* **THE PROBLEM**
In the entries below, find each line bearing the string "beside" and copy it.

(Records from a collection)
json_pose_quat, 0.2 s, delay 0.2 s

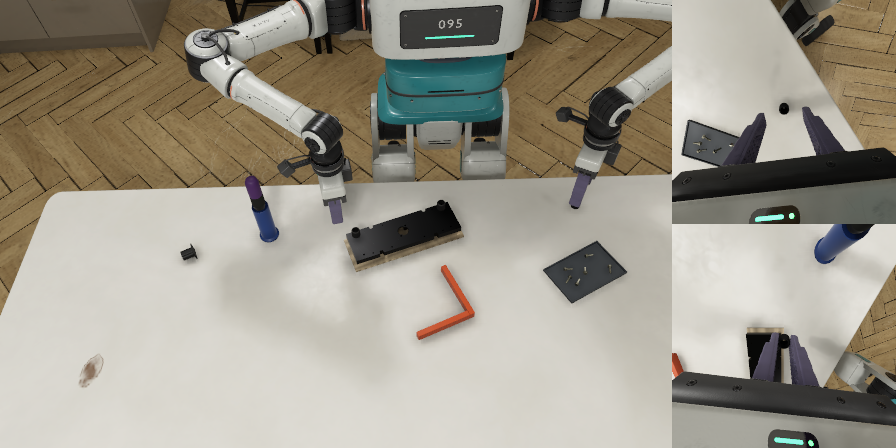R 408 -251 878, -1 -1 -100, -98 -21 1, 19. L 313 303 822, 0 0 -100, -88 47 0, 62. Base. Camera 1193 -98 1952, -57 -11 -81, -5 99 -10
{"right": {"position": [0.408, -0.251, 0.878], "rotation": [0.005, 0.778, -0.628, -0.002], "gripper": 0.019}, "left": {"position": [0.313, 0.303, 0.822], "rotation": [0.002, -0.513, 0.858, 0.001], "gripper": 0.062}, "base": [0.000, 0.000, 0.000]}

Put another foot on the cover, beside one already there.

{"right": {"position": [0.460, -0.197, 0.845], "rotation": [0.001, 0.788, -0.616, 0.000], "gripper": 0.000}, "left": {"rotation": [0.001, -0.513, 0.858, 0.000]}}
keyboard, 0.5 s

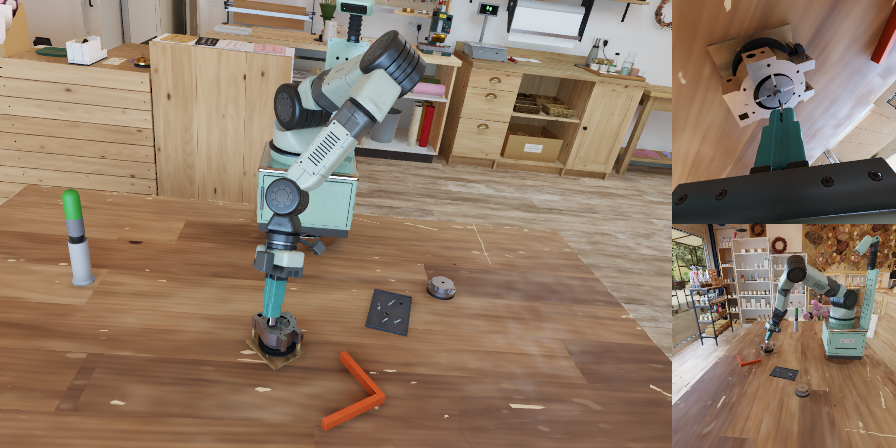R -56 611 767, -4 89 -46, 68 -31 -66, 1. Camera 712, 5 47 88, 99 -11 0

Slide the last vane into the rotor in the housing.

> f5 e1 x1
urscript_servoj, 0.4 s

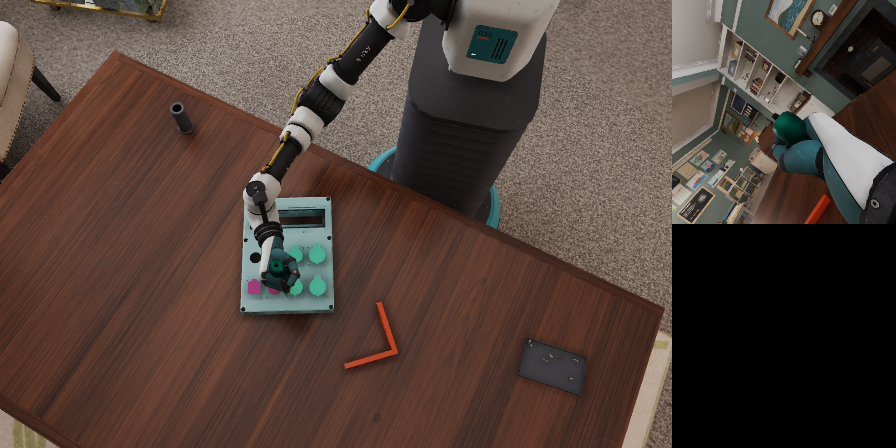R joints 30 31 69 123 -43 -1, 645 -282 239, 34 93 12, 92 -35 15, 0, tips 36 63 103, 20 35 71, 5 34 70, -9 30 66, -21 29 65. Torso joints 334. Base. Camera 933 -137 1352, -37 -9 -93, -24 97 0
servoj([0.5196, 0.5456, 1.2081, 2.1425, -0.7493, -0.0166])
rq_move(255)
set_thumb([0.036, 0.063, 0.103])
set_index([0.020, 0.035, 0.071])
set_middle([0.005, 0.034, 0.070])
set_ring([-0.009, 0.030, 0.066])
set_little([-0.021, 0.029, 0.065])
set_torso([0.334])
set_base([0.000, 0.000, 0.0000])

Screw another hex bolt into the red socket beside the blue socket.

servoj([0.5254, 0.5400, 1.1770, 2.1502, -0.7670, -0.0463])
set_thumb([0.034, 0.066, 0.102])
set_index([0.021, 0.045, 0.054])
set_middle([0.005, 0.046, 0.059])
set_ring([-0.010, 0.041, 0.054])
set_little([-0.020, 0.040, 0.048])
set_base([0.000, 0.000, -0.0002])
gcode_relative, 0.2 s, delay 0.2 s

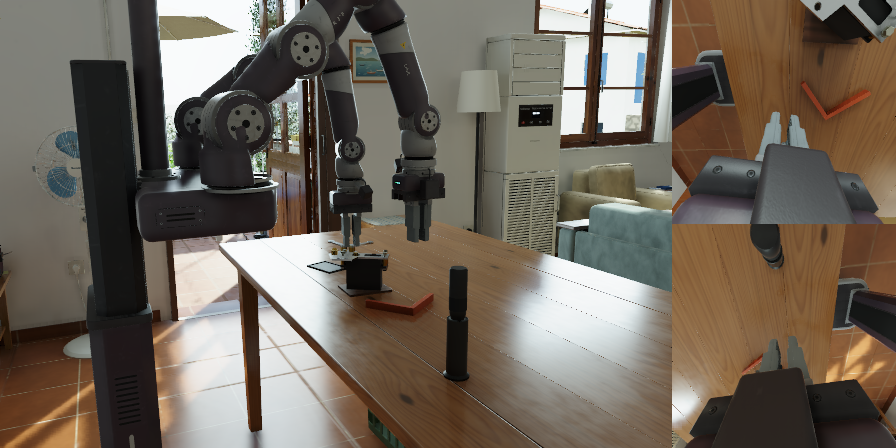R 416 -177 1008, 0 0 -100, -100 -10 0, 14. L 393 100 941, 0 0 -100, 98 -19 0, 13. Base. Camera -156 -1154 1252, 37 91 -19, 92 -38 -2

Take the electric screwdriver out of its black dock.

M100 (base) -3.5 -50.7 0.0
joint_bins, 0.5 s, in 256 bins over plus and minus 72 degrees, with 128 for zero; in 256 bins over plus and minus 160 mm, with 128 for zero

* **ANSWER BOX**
Put another foot on the cover, beside one already there.
Screw another hex bolt into the red socket beside the blue socket.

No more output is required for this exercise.